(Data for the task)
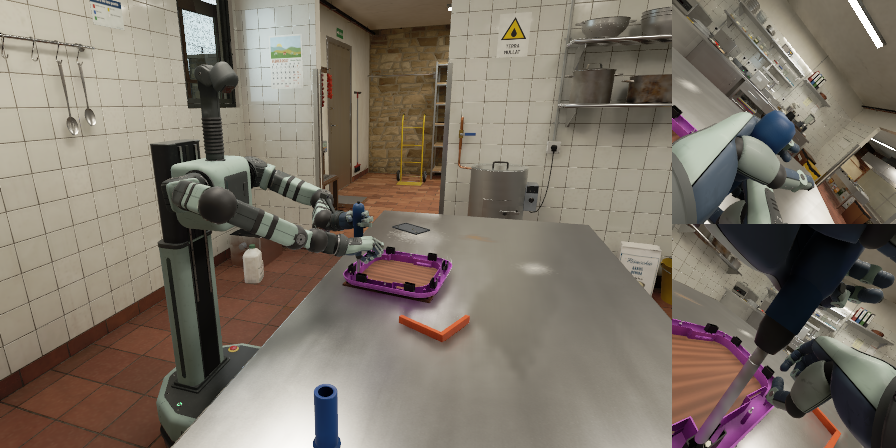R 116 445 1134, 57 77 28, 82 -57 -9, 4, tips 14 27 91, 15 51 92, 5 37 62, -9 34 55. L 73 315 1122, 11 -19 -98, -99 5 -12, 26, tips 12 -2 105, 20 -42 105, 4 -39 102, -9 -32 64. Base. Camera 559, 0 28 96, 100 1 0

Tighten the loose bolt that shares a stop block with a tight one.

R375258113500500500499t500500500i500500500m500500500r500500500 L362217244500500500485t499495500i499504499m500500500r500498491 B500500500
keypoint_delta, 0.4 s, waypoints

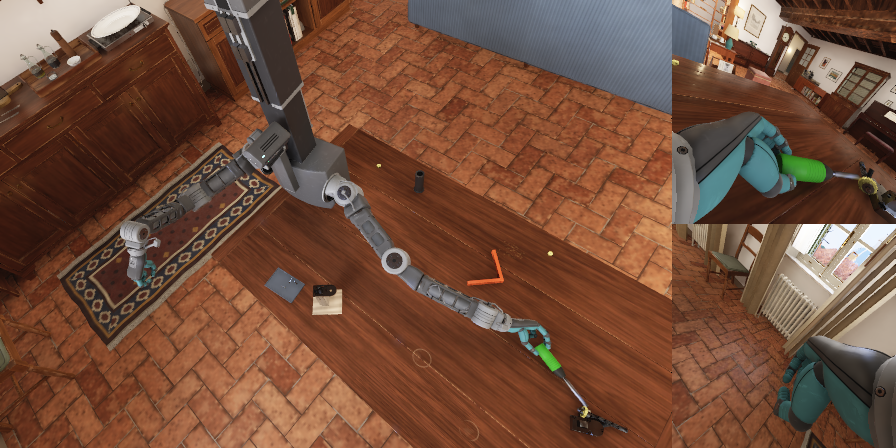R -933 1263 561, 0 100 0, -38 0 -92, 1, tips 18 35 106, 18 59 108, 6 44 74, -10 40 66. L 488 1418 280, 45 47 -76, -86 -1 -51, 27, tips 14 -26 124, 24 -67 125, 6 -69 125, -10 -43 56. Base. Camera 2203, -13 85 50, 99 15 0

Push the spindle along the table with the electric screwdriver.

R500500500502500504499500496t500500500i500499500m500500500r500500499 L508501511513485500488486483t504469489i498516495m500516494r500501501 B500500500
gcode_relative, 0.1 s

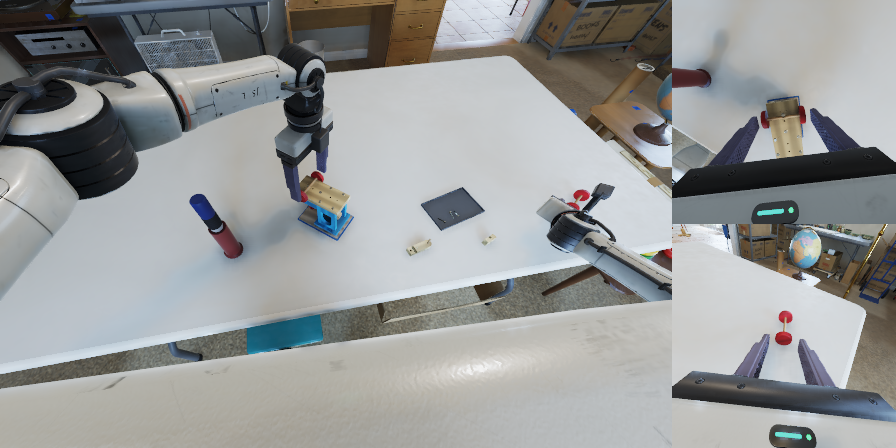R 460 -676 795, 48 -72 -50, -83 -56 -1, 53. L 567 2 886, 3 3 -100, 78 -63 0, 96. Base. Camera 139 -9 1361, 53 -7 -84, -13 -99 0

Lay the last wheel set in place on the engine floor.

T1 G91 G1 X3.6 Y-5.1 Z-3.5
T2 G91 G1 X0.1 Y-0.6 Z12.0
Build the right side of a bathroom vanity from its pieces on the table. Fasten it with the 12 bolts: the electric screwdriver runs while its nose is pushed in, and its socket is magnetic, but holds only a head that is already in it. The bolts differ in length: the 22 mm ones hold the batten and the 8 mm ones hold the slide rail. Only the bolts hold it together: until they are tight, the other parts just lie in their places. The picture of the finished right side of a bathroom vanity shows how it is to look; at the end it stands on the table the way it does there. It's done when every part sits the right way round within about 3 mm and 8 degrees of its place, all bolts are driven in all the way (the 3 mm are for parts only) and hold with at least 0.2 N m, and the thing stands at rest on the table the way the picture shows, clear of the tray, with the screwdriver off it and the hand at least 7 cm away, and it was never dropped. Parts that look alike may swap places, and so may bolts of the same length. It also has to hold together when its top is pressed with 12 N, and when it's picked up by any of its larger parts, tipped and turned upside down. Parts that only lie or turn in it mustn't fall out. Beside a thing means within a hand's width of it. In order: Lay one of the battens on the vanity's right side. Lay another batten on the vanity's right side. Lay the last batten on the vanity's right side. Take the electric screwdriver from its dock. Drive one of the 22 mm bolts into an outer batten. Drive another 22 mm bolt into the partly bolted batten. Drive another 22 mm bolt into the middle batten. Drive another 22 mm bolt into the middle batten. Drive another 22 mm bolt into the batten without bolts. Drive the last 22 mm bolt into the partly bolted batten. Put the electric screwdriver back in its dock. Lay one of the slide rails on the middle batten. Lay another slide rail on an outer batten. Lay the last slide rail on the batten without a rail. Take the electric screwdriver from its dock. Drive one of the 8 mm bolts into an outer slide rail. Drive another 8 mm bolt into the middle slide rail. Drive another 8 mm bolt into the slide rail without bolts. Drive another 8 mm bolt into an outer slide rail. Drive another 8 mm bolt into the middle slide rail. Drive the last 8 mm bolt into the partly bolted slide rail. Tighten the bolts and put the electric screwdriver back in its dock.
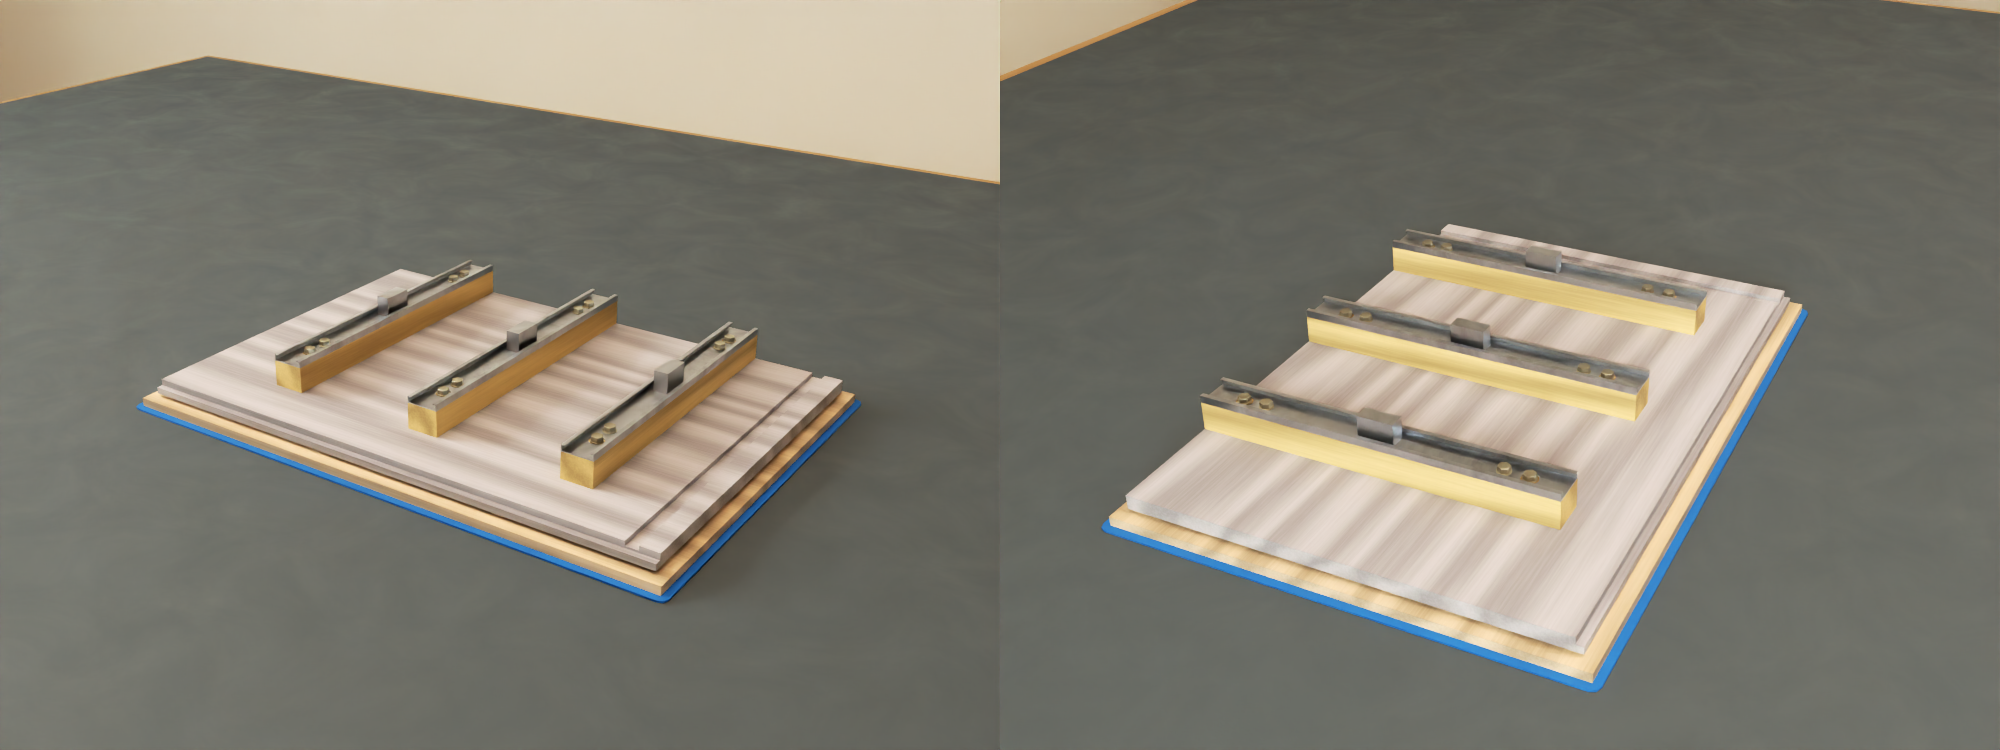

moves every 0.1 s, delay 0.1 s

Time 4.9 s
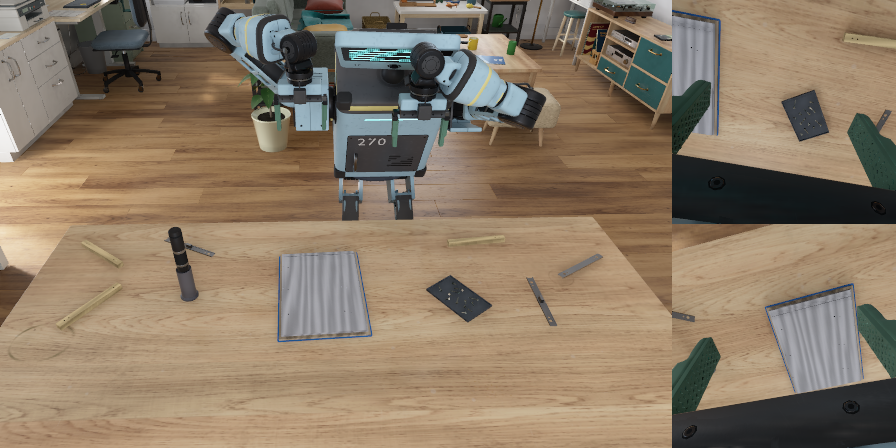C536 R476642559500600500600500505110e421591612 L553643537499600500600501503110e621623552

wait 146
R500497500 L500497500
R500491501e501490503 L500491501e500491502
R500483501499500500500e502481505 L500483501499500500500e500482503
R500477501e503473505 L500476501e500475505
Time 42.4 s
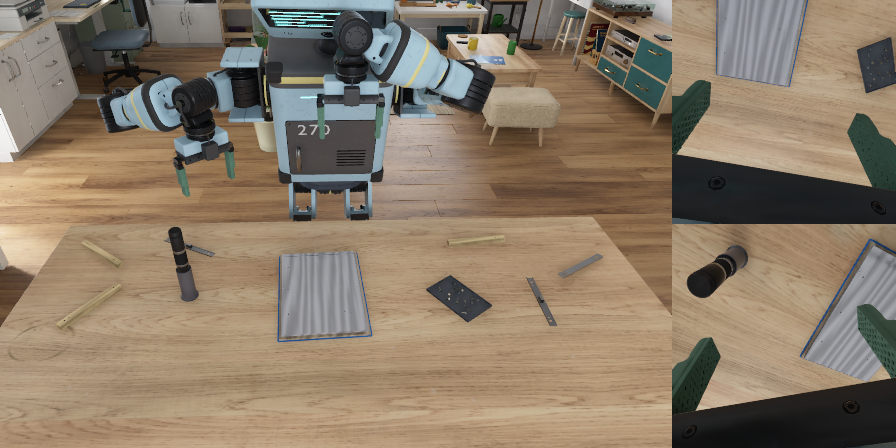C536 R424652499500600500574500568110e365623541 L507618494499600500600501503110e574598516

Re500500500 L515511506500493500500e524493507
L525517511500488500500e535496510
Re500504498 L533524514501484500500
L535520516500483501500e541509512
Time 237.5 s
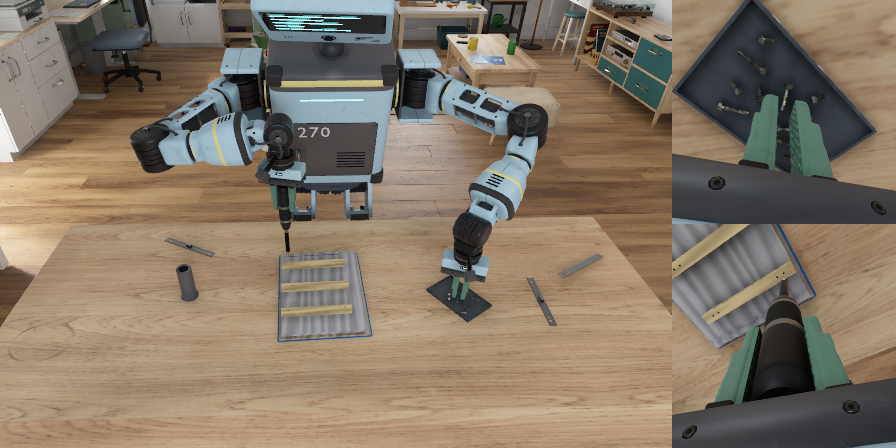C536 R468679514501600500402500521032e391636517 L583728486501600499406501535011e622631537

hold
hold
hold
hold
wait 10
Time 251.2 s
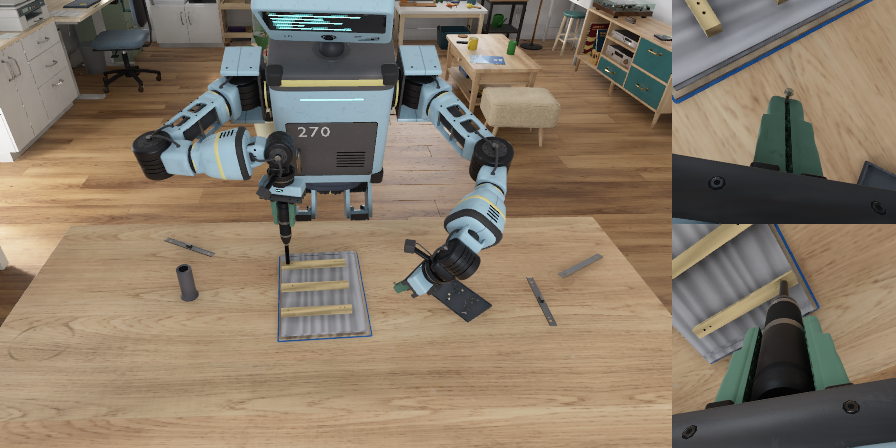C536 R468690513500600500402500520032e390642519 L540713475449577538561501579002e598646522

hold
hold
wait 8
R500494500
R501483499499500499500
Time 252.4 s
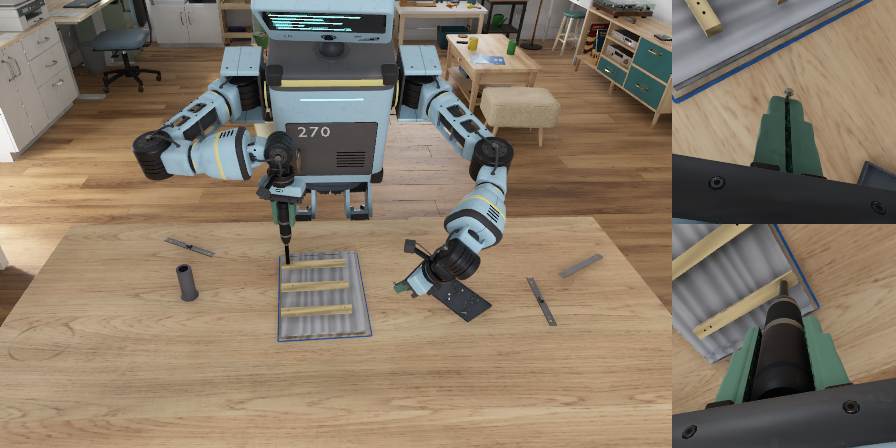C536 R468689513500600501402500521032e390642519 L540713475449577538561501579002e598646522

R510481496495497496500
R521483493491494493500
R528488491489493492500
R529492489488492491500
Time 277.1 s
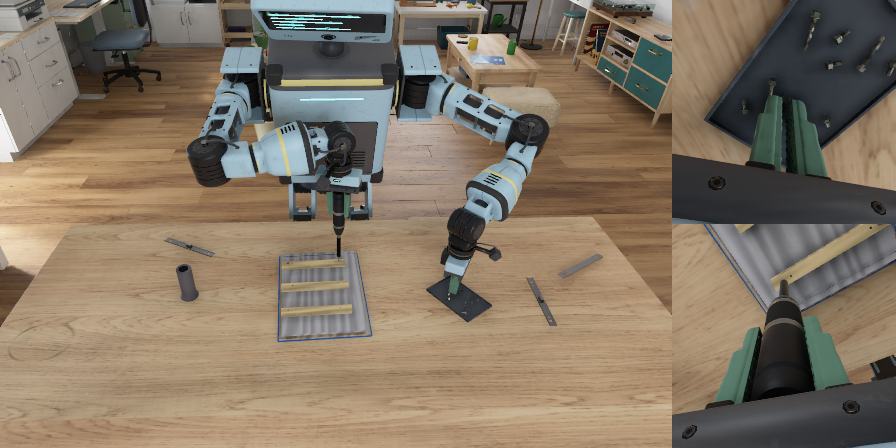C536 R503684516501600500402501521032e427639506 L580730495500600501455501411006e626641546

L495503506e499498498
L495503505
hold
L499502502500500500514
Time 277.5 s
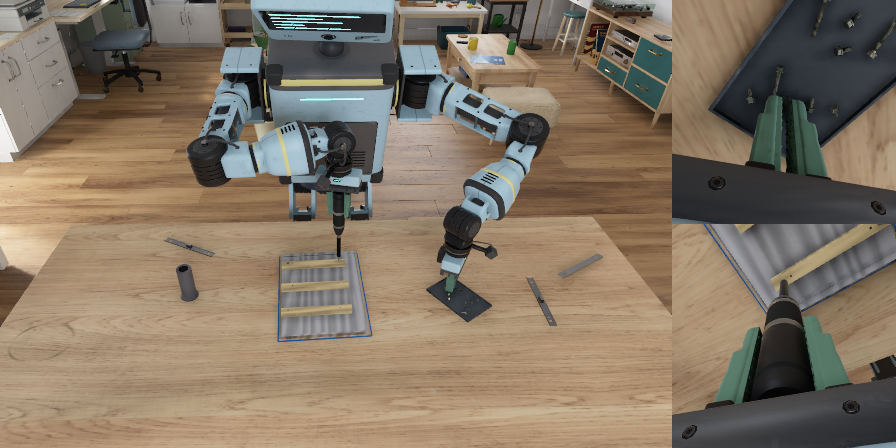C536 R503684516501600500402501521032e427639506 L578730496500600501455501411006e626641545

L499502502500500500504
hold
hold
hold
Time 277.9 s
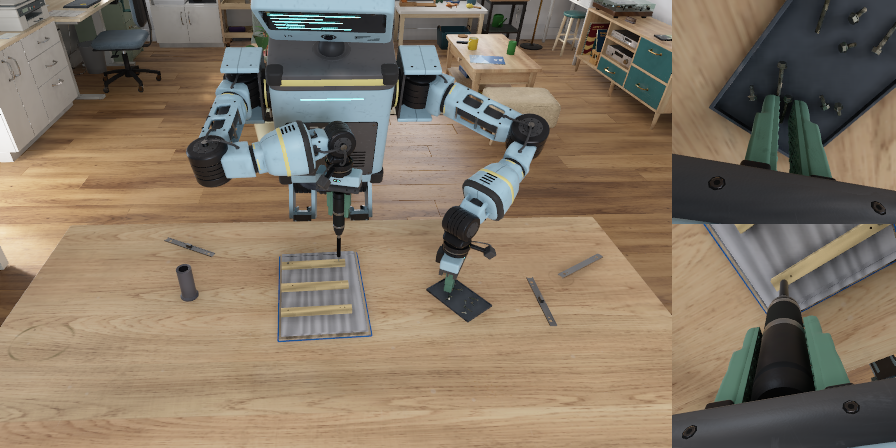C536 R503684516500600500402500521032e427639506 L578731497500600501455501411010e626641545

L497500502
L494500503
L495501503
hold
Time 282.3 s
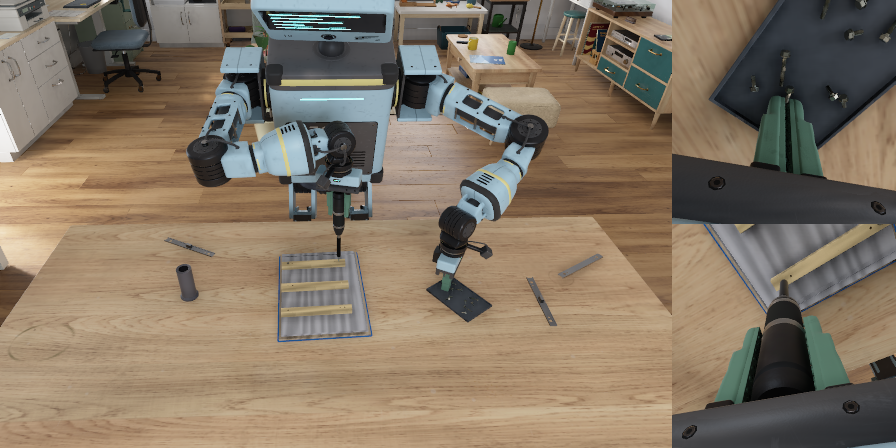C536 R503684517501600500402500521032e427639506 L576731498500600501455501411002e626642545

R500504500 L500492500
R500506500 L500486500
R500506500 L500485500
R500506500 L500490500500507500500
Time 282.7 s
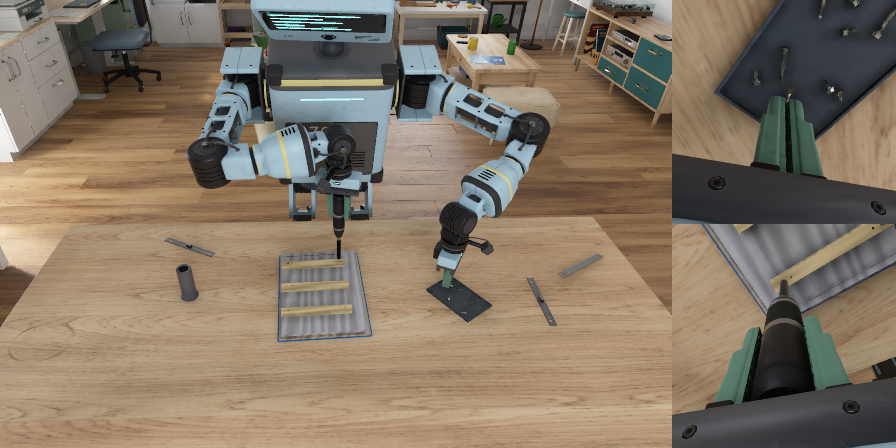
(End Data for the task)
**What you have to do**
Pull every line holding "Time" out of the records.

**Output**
Time 4.9 s
Time 42.4 s
Time 237.5 s
Time 251.2 s
Time 252.4 s
Time 277.1 s
Time 277.5 s
Time 277.9 s
Time 282.3 s
Time 282.7 s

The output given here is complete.